Si ya has sufrido dolor lumbar, antes de realizar estos ejercicios platícalo con tu médico tratante.

Estiramiento
Para comenzar, inicia con el siguiente calentamiento:
Brazos. Estira ambos hacia los lados hasta que sientas una leve tensión, mantén la posición durante cinco segundo y vuelve lentamente a la postura original.

Piernas. Lleva la derecha al frente y flexiónala. Cuida de mantener el abdomen adentro y la espalda recta. Mantén cinco segundos y regresa. Haz lo mismo para la pierna izquierda.

Espalda y costados. Con un desplazamiento lateral, lleva tu brazo derecho arriba de tu cabeza. Inclina el torso al lado opuesto con un movimiento que fluya suavemente. Pon la otra mano en la cintura e inclínate sin torcer el cuerpo. Mantén la posición cinco segundos y regresa a la postura original. Después, haz lo mismo con el brazo izquierdo. Realiza cinco repeticiones de cada lado.

Hombros, espalda y cadera. Párate erguida con los pies separados y las puntas de los dedos al frente. Pon las palmas de las manos en la parte inferior de la espalda y respira para relajarte. Después, inclina el torso hacia atrás dándole soporte a la espalda con las manos y con las rodillas derechas. Mantén cinco minutos y regresa lentamente. Repite cinco veces.

Hemera/Thinkstock
Resistencia
Levantamiento de pelvis. En el piso o en una colchoneta, acuéstate de espalda, con las rodillas dobladas y los pies planos y separados. Lleva los brazos a los lados. Levanta la cadera poco a poco, imagina una línea recta de los hombros a las rodillas. Trata de no arquear la espalda y aprieta el abdomen. Mantén cinco minutos y regresa suavemente. Repite cinco veces.

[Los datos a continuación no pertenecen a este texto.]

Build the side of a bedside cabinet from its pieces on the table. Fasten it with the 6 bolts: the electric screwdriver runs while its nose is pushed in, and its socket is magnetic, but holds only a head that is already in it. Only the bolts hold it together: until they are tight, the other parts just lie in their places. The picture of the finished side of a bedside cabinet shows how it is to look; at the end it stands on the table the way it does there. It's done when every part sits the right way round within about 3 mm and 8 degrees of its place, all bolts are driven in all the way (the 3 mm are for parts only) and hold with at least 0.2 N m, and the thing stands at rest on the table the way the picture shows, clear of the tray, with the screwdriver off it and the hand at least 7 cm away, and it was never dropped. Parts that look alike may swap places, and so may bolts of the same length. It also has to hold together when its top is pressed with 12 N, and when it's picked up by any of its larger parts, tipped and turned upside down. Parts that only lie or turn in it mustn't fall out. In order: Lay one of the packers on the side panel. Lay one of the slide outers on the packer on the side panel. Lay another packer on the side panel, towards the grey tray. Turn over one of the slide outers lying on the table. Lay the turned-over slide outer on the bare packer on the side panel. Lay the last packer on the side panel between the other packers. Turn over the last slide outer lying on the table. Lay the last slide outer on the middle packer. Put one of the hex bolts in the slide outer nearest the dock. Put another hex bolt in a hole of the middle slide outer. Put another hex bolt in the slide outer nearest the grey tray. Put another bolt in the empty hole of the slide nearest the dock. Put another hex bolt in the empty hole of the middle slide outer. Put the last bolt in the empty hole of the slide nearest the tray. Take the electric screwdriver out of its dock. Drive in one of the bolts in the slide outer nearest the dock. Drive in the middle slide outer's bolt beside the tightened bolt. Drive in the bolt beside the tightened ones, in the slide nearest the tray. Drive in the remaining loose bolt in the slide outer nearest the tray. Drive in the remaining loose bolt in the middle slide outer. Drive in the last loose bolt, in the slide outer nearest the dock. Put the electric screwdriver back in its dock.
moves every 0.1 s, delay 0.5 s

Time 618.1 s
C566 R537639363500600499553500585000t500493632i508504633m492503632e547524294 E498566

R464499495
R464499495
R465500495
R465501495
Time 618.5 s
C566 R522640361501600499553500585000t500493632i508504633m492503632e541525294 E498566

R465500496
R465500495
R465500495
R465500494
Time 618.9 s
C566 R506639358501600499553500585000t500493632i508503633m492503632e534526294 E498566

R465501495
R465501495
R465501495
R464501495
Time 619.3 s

Ejercicios abdominales. Continúa acostada boca arriba, dobla tus rodillas, pon tus pies planos en el piso y los brazos a los costados. Después, lleva tu mano derecha al hombro izquierdo, haz lo mismo con la otra. Levanta la cabeza y los hombros del piso lentamente. Mantén de cinco a 10 segundos y regresa. Repite de 5 a 10 veces.

Ejercicio del gato y del camello. Pon las rodillas y las manos en el piso, con tu peso distribuido uniformemente y el cuello paralelo al piso. Arquea la espalda hacia arriba y, al mismo tiempo, aprieta el abdomen y los glúteos. Deja caer la cabeza ligeramente. Mantén cinco segundos. Después deja que la espalda cuelgue un poco hacia el piso, pero mantén los brazos derechos. Conserva esta posición cinco segundos y regresa. Repite 5 veces.

Para finalizar, recuerda que para evitar lesiones en la espalda es importante que te mantengas en tu peso ideal; arquees tus rodillas al cargar objetos o agacharte para abrochar tus zapatos; y que no utilices zapatos de tacón que rebasen los cinco centímetros de alto.